Le vice-président JD Vance, le secrétaire d'État Marco Rubio, l'ambassadeur des États-Unis en Israël Mike Huckabee et l'ambassadeur des États-Unis au Liban Michel Issa ont également participé à la réunion.

Le cessez-le-feu, conclu à l'issue de discussions entre les ambassadeurs des deux pays à Washington la semaine dernière, devait expirer dimanche. Il a permis une réduction significative de la violence, mais les attaques se sont poursuivies dans le sud du Liban, où les troupes israéliennes se sont emparées d'une zone tampon autoproclamée.

Rendre au Liban sa grandeur

L'ambassadeur Moawad, qui avait demandé une prolongation du cessez-le-feu lors de la réunion, a remercié M. Trump d'avoir accueilli les pourparlers. "Je pense qu'avec votre aide et votre soutien, nous pouvons rendre au Liban sa grandeur", a-t-elle déclaré.

Un responsable libanais avait auparavant déclaré que Beyrouth ferait pression pour un retrait israélien, le retour des Libanais détenus en Israël et la délimitation de la frontière terrestre lors d'une prochaine phase de négociations.

Israël a cherché à faire cause commune avec le gouvernement libanais au sujet du Hezbollah, que Beyrouth s'efforce de désarmer pacifiquement depuis un an.

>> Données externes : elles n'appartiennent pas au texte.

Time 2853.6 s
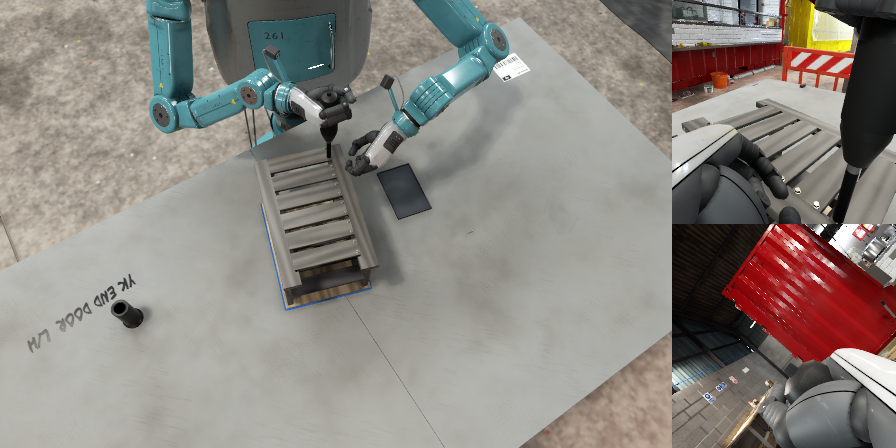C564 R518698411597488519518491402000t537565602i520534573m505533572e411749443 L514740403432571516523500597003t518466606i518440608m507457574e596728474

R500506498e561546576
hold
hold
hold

Interrogé sur la manière dont les États-Unis aideraient le Liban à lutter contre le Hezbollah, M. Trump n'a pas donné de détails, mais a déclaré que les États-Unis entretenaient "une excellente relation avec le Liban". M. Trump a déclaré qu'Israël devait être en mesure de se défendre contre les attaques du Hezbollah.

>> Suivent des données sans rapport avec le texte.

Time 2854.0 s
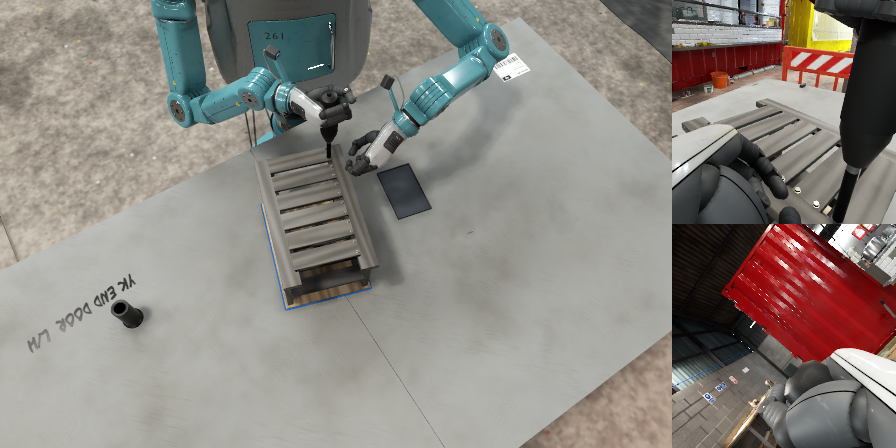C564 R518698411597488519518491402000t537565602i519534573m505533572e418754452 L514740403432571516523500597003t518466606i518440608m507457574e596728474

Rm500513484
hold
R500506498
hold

M. Trump a également appelé le Liban à abolir les lois interdisant tout engagement avec Israël. "C'est un crime de parler avec Israël ?", a-t-il répondu lorsqu'on l'a interrogé sur les lois connues sous le nom de lois anti-normalisation, qu'il ne semblait pas connaître. "Je suis certain qu'il y sera mis fin très rapidement. J'y veillerai", a déclaré M. Trump.